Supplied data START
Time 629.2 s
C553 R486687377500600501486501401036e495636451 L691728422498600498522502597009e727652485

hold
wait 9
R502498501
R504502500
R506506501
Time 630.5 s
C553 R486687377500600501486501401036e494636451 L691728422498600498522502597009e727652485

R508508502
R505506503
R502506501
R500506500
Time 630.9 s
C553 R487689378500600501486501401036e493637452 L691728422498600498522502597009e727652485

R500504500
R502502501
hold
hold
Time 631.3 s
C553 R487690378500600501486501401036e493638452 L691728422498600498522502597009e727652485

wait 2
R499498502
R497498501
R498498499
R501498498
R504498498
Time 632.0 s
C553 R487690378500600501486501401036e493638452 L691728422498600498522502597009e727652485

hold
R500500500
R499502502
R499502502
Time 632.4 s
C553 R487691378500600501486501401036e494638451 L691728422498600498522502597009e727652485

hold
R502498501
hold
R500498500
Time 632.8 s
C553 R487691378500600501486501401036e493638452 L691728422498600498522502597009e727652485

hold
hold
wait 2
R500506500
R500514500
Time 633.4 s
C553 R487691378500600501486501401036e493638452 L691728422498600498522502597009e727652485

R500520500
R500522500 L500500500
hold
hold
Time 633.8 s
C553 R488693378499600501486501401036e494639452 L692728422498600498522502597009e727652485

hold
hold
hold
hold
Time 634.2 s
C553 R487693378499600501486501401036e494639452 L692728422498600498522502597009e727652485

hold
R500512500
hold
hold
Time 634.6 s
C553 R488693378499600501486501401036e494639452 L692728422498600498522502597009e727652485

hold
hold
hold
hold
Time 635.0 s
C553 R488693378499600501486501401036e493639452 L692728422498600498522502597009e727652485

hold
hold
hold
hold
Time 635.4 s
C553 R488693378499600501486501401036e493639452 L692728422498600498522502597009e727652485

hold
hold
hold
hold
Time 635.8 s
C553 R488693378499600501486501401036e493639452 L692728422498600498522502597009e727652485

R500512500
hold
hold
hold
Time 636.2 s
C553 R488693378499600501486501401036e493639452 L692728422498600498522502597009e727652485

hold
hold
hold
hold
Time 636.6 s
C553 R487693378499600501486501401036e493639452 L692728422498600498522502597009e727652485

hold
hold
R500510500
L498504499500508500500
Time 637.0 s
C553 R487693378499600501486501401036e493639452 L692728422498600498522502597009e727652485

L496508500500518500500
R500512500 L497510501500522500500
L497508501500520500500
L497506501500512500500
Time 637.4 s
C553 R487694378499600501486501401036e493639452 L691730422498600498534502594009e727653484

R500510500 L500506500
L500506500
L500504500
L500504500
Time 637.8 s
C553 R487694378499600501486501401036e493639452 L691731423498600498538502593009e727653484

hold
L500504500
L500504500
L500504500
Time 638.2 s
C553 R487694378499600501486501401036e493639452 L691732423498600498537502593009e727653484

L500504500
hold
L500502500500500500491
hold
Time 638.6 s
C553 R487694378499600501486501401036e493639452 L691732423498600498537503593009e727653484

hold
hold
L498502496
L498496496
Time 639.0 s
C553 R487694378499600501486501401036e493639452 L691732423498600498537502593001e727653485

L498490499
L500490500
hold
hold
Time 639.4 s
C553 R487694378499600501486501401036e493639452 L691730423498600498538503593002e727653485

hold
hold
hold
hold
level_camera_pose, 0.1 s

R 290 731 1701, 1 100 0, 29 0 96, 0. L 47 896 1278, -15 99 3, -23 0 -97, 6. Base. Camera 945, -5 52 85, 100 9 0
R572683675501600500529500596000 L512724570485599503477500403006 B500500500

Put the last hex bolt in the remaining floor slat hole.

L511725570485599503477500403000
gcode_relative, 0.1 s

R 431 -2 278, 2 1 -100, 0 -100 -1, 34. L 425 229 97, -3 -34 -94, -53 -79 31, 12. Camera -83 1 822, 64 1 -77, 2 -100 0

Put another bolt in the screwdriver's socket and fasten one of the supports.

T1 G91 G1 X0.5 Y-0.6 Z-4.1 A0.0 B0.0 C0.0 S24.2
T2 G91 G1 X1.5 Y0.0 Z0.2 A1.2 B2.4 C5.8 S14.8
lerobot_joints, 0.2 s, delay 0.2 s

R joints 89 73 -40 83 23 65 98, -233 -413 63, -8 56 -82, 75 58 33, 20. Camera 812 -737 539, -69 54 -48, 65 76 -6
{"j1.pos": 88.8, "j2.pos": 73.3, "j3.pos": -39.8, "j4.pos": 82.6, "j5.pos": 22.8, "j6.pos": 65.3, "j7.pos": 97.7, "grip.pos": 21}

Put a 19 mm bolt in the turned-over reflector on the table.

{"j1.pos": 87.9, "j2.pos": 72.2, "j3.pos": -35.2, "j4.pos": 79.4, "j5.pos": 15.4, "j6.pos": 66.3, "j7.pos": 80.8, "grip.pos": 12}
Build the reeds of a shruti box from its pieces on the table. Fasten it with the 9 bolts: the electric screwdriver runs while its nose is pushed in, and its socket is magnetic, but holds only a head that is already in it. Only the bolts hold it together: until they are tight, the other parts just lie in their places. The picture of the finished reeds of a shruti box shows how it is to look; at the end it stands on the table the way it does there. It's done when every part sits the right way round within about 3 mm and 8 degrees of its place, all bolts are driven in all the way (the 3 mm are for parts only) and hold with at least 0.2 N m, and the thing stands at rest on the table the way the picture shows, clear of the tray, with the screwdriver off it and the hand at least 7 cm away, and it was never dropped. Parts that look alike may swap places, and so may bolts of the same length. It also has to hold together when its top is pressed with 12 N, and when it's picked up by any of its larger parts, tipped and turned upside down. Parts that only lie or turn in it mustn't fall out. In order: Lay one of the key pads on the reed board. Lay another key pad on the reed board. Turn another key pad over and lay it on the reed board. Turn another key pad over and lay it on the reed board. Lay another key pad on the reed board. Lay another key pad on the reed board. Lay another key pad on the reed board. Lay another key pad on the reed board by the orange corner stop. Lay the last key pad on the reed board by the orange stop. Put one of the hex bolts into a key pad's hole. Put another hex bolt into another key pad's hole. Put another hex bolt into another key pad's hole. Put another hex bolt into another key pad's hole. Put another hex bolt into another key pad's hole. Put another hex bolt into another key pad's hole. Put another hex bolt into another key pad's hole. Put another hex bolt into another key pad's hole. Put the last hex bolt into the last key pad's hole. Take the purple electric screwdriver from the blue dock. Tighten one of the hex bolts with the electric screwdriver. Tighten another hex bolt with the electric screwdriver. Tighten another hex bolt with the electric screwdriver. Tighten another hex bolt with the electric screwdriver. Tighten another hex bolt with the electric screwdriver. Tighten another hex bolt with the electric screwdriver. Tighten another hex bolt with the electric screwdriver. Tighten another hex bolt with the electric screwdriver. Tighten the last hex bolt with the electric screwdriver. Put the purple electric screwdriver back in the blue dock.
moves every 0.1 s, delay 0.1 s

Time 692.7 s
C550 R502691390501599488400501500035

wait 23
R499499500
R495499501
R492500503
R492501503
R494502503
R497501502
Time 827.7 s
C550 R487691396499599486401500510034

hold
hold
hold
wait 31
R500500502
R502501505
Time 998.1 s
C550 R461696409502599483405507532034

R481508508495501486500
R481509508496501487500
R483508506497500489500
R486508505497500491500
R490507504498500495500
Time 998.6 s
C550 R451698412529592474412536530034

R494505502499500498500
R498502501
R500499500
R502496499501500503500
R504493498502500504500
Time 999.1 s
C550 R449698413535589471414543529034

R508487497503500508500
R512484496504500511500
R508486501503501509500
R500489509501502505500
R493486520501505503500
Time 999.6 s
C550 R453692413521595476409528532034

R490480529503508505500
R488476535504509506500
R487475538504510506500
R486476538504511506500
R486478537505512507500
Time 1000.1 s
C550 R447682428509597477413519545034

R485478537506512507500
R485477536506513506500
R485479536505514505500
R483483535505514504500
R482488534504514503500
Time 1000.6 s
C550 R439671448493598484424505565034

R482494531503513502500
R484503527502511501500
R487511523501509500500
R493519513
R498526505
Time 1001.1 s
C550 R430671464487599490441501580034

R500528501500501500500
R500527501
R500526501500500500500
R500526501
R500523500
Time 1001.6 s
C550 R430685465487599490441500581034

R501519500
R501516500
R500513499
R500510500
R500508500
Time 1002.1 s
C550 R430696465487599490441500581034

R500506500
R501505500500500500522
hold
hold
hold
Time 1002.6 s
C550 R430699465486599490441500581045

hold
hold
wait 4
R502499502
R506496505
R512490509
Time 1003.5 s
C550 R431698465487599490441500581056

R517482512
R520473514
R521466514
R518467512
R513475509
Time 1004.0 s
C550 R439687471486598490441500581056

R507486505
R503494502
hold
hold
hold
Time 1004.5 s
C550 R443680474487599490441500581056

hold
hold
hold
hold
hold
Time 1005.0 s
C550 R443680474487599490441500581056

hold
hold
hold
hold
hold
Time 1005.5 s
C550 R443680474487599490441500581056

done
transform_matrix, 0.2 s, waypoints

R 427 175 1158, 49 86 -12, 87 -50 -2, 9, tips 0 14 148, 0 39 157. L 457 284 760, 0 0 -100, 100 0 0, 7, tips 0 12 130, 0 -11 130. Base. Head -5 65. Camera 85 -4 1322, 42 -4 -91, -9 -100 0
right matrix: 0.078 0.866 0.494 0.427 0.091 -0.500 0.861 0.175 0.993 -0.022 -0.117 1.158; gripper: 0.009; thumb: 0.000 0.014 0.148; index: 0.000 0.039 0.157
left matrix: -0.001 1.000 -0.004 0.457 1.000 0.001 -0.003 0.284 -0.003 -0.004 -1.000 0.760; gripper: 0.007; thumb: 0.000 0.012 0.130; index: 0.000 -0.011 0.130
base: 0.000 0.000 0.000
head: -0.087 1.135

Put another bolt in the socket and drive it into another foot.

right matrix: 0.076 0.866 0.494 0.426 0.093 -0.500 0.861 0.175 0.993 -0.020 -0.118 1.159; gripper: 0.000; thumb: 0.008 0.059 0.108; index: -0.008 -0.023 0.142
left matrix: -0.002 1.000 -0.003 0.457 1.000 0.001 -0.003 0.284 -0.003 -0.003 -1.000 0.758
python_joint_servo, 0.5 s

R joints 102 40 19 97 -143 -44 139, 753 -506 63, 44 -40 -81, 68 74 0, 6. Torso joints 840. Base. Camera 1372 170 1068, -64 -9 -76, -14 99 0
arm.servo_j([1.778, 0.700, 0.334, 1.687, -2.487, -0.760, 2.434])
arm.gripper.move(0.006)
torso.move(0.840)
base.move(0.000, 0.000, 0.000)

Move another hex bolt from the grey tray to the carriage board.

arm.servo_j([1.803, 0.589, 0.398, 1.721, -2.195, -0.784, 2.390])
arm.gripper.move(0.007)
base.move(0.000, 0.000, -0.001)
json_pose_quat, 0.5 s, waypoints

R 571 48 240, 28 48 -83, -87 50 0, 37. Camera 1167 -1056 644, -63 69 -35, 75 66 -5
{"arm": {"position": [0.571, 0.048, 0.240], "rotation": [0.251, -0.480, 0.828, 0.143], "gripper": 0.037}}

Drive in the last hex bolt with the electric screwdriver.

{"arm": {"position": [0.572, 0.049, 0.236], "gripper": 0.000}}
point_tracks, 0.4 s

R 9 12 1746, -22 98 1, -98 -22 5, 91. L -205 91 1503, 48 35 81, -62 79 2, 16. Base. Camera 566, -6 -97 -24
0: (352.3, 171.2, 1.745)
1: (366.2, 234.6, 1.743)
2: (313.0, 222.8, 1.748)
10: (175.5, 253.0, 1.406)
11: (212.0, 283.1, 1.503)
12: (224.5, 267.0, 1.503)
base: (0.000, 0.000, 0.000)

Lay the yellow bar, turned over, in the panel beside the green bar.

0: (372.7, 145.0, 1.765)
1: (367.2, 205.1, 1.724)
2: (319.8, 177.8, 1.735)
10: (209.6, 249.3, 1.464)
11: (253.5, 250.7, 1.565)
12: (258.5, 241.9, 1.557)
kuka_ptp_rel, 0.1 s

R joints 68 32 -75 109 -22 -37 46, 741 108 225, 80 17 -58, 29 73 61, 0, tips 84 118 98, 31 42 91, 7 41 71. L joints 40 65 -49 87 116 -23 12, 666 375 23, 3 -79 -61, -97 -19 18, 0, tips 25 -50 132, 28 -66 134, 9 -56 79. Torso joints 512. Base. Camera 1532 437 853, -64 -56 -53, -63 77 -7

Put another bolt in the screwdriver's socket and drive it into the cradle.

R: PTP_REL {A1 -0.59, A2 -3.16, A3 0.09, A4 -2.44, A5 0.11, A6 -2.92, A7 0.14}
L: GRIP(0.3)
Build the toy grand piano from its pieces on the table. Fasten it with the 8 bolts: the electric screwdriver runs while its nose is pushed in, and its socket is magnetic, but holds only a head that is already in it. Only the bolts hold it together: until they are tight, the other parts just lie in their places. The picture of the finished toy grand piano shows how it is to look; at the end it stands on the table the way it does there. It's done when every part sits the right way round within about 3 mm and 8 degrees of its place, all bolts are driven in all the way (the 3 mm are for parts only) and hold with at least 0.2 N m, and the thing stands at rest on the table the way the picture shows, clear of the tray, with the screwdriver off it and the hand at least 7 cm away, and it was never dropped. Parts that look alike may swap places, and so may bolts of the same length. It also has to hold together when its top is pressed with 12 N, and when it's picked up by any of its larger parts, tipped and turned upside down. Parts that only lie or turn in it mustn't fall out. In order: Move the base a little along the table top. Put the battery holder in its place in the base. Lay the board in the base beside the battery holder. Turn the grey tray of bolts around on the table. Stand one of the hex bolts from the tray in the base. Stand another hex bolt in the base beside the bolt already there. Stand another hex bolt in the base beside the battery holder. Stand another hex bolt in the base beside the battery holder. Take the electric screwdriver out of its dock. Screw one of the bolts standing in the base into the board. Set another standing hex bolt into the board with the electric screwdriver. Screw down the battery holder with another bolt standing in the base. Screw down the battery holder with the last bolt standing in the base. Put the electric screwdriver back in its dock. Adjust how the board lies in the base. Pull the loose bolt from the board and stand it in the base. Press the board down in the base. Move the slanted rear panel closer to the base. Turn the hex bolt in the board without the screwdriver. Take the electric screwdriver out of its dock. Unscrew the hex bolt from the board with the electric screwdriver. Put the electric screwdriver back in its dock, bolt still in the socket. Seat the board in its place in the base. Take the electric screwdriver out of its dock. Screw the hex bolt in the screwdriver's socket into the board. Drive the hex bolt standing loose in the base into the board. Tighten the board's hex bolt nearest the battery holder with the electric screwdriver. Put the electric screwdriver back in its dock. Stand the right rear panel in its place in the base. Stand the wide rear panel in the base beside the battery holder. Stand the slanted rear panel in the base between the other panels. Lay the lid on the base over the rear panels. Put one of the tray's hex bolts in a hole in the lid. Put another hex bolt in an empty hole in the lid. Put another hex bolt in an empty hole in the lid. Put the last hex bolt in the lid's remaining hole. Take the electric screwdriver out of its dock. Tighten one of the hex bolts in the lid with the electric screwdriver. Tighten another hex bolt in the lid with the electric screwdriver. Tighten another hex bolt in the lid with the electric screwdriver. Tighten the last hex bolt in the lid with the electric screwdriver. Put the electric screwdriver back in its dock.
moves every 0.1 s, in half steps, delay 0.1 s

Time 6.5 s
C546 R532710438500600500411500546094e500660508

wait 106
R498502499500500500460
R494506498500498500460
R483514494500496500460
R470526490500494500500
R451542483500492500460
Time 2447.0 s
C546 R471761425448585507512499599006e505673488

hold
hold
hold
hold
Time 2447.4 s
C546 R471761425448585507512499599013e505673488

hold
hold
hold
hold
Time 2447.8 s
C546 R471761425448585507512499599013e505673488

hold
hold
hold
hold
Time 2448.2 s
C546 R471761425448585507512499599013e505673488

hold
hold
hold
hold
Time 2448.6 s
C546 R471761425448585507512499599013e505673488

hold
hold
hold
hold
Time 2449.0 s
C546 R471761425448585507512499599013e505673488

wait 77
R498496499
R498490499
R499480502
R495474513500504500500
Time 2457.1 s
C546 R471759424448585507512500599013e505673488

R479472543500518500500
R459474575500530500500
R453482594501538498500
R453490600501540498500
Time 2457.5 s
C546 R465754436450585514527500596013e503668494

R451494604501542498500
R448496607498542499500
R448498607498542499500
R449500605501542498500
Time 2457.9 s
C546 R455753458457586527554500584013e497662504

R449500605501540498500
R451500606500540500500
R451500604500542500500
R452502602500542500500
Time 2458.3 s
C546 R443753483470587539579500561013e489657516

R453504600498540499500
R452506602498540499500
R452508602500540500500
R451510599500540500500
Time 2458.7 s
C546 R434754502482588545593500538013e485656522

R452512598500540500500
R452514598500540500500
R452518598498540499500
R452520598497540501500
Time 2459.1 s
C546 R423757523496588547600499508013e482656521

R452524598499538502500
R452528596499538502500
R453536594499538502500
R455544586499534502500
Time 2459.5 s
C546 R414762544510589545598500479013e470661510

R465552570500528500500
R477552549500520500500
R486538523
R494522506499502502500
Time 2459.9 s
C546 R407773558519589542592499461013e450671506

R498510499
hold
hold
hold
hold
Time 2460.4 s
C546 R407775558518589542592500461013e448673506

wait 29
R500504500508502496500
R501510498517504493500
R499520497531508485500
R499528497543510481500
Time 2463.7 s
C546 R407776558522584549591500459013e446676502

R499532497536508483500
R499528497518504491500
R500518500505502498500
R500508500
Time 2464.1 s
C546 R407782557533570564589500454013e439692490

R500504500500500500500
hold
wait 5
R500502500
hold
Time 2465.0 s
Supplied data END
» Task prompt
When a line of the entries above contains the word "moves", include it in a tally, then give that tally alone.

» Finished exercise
2